Like its predecessor, The Lion At Bay is a gripping adventure novel with plenty of violent action, political scheming and a mystery sub-plot. Although the struggle that became known as the Wars of Independence has often been portrayed in later ages as a nationalistic fight between Scotland and England, at the time it was at least as much a Scottish civil war between powerful noble factions, chiefly the Bruce family and the Comyn family. This political chaos, with the Bruce-Comyn feud as apparently the only fixed point, provides a turbulent backdrop to the novel. Only one major battle features in this instalment, the battle of Methven (a disaster for Robert Bruce), but there is no shortage of other violent action, ranging from a knightly joust a l’outrance to a street brawl in a slaughterhouse, from siege to assassination and murder. The mystery sub-plot, a quest to recover the Black Rood of Scotland – necessary for the proper coronation of a King of Scots – and its fictional reliquary set with twelve magnificent rubies, forms a unifying thread to hold the narrative together. 

Robert Bruce is no idealised hero in this portrayal. He is harsh, ruthless, deceitful and capable of treachery and murder – occasionally with his own hand, more often via the enigmatic Kirkpatrick. Hal of Herdmanston, a minor Lothian lord who became a Bruce supporter almost by accident (recounted in The Lion Wakes) is ambivalent towards Bruce, repelled by some of his actions but fighting for him anyway.  If I have any quibble with this portrayal, it is that I am not entirely clear why men like Hal were willing to fight and suffer for Bruce, especially in the days after the disastrous battle of Methven when Bruce must have looked like a lost cause. Perhaps because Bruce was the last man standing; perhaps because Edward I (nicknamed in the novel ‘The Covetous King’) had earned himself the undying hatred of a lot of Scots by then; perhaps because by this stage many were concerned less with Bruce personally and more with the abstract ideals of independence and a contract between people and king. The stirring words of the Declaration of Arbroath make an appearance more than once in The Lion At Bay. 

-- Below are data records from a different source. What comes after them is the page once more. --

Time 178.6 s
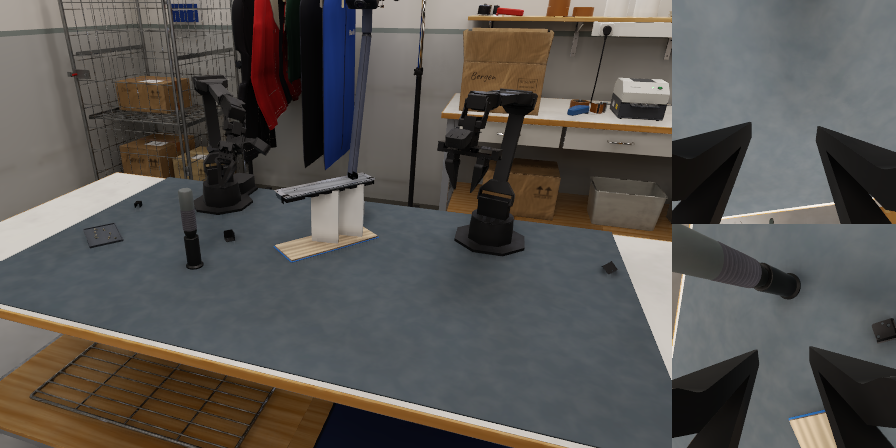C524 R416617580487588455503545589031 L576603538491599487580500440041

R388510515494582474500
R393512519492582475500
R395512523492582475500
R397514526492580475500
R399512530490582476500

Many of the characters introduced in The Lion Wakes reappear in The Lion At Bay, older now and many growing weary of war. William Wallace has dwindled to an outlaw leader, ‘a monstrous frightener of bairns’, as he wryly muses to himself. Hal and Isabel are older, their love undiminished but thwarted by circumstances. Their love affair has a terrible poignancy amidst the sweetness, especially for a reader who knows Isabel’s eventual fate.  Even the indestructible Kirkpatrick is not immune from age and injury. Conversely, Dog Boy, who was a child in The Lion Wakes, has now grown into an energetic and able young man and become a key member of Hal’s retinue (and I was right about his parentage, which is confirmed in the character list).

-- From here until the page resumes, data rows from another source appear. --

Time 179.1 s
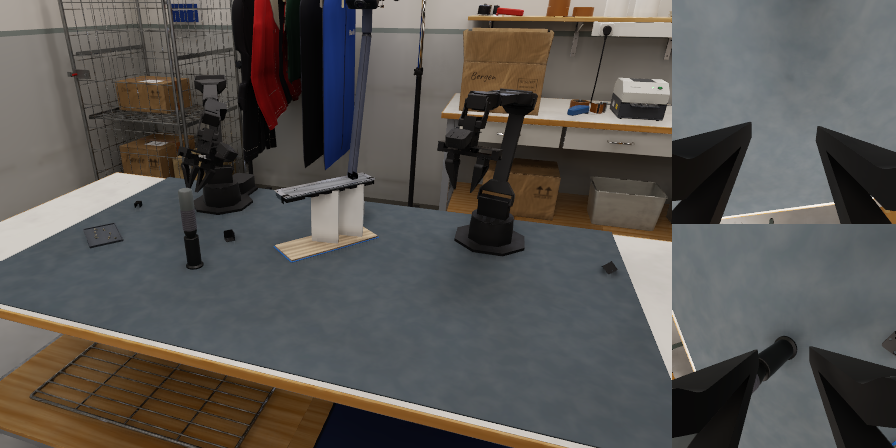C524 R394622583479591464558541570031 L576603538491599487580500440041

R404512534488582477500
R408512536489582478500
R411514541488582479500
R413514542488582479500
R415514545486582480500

The writing is vivid, with a vein of black humour and a scattering of Scots words and phrases to set the scene. Readers who find the Scots words problematic may like to bookmark the glossary at the back of the book where many of them are explained. A list of characters identifies those who are fictional and those who are historical figures, and a short Author’s Note outlines some of the underlying history and the fictional additions and alterations.

Gripping, violent adventure full of action and intrigue, set against the turbulence of the Scottish Wars of Independence in the early fourteenth century.


*Roger Kirkpatrick of Closeburn, he of the famous ‘Mak’ siccar’ line, is a historical figure. The Roger Kirkpatrick in Robert Low’s series is a fictional kinsman and namesake of the historical figure.